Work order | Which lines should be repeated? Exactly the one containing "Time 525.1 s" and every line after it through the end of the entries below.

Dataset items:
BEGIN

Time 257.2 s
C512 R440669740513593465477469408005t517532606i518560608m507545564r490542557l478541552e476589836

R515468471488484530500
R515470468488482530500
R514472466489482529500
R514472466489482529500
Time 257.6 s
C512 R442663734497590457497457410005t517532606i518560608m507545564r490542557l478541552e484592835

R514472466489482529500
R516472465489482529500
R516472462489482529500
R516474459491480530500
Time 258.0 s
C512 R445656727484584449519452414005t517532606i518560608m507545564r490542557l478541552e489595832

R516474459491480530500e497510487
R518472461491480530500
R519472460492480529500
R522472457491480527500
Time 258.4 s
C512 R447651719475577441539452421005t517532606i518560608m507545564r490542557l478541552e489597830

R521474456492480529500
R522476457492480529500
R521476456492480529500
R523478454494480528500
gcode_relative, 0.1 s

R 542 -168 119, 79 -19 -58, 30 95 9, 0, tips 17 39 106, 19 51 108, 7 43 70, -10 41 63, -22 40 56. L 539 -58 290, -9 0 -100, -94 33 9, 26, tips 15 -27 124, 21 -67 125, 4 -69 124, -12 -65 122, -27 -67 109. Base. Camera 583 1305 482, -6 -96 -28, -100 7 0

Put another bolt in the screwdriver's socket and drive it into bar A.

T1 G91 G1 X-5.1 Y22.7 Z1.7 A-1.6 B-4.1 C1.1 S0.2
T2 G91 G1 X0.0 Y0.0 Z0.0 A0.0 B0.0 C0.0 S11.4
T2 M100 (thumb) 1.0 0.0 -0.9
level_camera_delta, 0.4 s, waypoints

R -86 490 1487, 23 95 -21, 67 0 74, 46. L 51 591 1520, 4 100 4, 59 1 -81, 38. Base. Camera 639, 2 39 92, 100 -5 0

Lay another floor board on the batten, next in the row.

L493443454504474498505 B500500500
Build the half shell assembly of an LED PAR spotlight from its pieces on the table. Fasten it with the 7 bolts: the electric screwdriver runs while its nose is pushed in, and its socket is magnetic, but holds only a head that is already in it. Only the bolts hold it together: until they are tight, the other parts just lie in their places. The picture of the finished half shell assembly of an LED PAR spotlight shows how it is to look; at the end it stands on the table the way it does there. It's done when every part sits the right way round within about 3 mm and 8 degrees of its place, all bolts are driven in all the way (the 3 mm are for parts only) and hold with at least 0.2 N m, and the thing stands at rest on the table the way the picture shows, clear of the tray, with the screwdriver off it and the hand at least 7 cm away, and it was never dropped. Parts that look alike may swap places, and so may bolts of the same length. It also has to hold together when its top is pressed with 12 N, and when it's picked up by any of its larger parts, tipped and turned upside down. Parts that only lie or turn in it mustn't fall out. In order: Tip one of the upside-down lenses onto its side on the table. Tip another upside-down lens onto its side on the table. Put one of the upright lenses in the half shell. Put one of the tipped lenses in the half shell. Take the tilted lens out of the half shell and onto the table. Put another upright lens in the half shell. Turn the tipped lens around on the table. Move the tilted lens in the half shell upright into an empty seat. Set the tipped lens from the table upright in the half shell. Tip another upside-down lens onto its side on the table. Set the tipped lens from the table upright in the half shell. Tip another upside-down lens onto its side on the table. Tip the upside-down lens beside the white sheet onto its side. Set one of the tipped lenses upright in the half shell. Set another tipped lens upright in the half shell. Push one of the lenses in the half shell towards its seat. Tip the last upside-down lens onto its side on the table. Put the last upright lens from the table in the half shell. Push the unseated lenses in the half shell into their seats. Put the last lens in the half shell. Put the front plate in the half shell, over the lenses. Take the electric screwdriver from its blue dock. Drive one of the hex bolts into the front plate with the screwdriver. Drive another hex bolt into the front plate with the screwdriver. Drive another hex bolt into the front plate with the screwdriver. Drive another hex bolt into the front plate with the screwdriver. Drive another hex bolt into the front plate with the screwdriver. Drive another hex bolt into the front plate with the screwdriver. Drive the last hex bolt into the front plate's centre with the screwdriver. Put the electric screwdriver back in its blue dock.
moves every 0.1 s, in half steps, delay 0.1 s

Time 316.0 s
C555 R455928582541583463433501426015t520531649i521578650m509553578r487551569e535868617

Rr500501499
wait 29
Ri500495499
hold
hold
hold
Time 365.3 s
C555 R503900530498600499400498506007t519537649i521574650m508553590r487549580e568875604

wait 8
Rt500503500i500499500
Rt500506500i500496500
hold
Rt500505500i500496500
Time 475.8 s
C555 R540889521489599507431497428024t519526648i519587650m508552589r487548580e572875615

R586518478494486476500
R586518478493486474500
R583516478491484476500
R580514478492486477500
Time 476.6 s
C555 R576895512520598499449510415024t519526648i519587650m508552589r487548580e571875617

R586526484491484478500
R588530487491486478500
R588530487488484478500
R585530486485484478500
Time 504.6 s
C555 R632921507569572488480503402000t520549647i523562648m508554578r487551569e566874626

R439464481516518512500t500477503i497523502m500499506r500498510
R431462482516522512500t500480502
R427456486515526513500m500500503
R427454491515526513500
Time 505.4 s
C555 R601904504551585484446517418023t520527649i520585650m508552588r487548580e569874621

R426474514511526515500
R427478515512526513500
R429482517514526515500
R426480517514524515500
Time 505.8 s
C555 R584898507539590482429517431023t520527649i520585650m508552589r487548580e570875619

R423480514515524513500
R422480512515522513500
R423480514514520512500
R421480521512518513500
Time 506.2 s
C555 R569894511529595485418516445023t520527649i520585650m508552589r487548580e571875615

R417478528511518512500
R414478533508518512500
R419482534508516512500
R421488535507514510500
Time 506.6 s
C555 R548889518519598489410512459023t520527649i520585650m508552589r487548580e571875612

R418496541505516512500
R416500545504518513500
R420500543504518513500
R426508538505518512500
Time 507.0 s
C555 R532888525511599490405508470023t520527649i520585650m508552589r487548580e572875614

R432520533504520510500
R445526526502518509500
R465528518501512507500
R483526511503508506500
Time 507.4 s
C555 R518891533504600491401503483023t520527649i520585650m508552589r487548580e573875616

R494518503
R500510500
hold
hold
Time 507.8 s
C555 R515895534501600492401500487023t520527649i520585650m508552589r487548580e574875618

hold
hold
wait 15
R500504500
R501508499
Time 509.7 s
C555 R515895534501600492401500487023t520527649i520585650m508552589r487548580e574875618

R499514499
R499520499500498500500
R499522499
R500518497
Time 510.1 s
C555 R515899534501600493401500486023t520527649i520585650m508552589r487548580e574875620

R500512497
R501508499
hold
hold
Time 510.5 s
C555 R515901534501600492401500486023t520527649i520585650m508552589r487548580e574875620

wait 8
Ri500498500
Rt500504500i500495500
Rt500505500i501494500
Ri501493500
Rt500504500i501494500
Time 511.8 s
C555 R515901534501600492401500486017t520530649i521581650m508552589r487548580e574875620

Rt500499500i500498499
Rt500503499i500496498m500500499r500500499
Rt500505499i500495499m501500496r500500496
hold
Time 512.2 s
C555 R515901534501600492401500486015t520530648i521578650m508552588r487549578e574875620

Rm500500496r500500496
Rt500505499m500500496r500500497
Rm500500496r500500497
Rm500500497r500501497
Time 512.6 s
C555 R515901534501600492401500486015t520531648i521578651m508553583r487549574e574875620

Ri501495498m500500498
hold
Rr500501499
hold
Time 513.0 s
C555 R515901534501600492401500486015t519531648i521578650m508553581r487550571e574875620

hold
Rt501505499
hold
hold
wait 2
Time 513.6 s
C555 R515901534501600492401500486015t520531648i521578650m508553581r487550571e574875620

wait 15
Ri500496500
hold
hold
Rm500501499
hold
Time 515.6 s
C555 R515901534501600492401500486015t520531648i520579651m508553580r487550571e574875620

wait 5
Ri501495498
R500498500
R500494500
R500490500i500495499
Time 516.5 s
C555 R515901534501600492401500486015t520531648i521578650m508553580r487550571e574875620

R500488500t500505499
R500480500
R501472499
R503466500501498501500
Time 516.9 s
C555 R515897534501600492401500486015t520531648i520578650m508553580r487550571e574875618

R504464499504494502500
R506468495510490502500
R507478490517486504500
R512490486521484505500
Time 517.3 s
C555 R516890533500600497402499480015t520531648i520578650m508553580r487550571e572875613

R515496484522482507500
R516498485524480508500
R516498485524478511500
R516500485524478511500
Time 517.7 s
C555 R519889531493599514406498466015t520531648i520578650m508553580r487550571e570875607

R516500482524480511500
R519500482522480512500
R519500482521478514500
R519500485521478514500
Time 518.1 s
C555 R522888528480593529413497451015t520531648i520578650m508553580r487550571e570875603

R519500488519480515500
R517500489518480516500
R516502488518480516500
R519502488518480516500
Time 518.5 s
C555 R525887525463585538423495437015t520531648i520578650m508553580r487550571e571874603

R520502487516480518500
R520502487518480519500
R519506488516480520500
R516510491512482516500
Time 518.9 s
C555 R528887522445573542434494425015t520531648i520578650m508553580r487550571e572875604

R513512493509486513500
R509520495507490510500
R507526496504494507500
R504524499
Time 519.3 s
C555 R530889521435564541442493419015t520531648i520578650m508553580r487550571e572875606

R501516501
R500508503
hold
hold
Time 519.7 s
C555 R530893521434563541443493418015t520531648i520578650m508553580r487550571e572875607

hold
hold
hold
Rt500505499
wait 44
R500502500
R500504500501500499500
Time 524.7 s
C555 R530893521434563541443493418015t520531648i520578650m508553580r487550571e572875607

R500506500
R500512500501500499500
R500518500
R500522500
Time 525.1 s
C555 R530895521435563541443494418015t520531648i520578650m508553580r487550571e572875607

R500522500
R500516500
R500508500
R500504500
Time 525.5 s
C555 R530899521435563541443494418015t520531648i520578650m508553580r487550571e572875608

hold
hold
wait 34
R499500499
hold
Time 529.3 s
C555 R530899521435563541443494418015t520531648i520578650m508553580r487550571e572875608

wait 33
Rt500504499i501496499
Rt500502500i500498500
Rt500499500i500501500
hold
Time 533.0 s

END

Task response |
Time 525.1 s
C555 R530895521435563541443494418015t520531648i520578650m508553580r487550571e572875607

R500522500
R500516500
R500508500
R500504500
Time 525.5 s
C555 R530899521435563541443494418015t520531648i520578650m508553580r487550571e572875608

hold
hold
wait 34
R499500499
hold
Time 529.3 s
C555 R530899521435563541443494418015t520531648i520578650m508553580r487550571e572875608

wait 33
Rt500504499i501496499
Rt500502500i500498500
Rt500499500i500501500
hold
Time 533.0 s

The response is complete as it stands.